Fusion Lo Mein
Combining this tropical-flavored vegetable stir-fry with cooked pasta creates a deliciously different lo mein. At over 1 cup per serving, it's a large side dish that's low enough in calories to accompany a meat course.
SERVES 6
INGREDIENTS
- 2 tablespoons rice vinegar
- 2 tablespoons thawed pineapple-orange juice concentrate
- 2 teaspoons minced shallots
- 2 teaspoons lemon juice
- 1 teaspoon cornstarch
- 1 teaspoon Worcestershire sauce
- 1 teaspoon honey
- 2 cloves garlic, minced
- 1 teaspoon olive oil
- ¾ cup chopped green onions
- 1 cup diagonally sliced (¼″-thick) carrots
- 1 cup julienned yellow bell pepper
- 1 cup julienned red bell pepper
- 3 cups small broccoli florets
- 1 cup fresh bean sprouts
- 1½ cups cooked pasta
In a food processor or blender, combine the vinegar, juice concentrate, shallots, lemon juice, cornstarch, Worcestershire, honey, and garlic; process until smooth.

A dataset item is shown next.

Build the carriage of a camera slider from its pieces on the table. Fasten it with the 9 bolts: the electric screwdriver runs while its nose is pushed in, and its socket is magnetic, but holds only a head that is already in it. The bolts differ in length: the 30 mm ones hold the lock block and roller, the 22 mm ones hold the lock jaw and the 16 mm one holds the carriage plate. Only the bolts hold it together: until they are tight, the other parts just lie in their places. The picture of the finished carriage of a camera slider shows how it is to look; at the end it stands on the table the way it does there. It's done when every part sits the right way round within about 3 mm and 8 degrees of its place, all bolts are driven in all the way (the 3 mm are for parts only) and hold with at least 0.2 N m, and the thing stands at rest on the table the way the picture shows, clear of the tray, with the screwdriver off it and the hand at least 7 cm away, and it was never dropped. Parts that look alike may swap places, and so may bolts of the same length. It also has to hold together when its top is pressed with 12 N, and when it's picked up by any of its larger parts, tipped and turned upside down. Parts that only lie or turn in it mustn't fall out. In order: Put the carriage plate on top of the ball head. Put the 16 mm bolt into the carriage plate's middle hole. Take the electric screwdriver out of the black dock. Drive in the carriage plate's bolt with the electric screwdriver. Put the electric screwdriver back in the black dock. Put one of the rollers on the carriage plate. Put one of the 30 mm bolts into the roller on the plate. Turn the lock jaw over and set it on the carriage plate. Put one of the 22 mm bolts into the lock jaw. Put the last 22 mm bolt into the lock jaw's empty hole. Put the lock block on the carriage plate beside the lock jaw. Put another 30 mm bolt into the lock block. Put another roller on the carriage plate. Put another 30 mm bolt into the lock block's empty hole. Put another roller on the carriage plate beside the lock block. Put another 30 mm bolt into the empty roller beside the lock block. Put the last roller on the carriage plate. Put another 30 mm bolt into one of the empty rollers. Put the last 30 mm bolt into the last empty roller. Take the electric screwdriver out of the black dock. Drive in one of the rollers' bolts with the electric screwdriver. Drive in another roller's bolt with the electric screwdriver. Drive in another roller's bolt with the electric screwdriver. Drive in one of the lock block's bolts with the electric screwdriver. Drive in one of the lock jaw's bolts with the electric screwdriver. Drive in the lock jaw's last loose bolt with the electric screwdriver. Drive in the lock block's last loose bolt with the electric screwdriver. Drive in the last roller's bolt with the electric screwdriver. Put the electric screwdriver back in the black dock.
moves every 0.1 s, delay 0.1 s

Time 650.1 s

Heat a wok or large nonstick skillet coated with cooking spray over medium-high heat until hot, then add the olive oil. Add the onions; stir-fry for 1 minute.
Add the carrots, bell peppers, and broccoli; stir-fry for another minute. Cover the pan and cook for 2 more minutes.
Add the vinegar mixture and the sprouts. Bring the mixture to a boil and cook, uncovered, for 30 seconds, stirring constantly.
Add the cooked pasta and toss to mix.
Nutrition Information
Calories: 140 | Carbohydrates: 27g | Fat: 2g | Sodium: 45mg | Fiber: 3g
Guiltless Pasta
Pasta like lo mein need not be removed from your family list. This homemade recipe keeps the carbs within reason but still gives that exotic meal feel.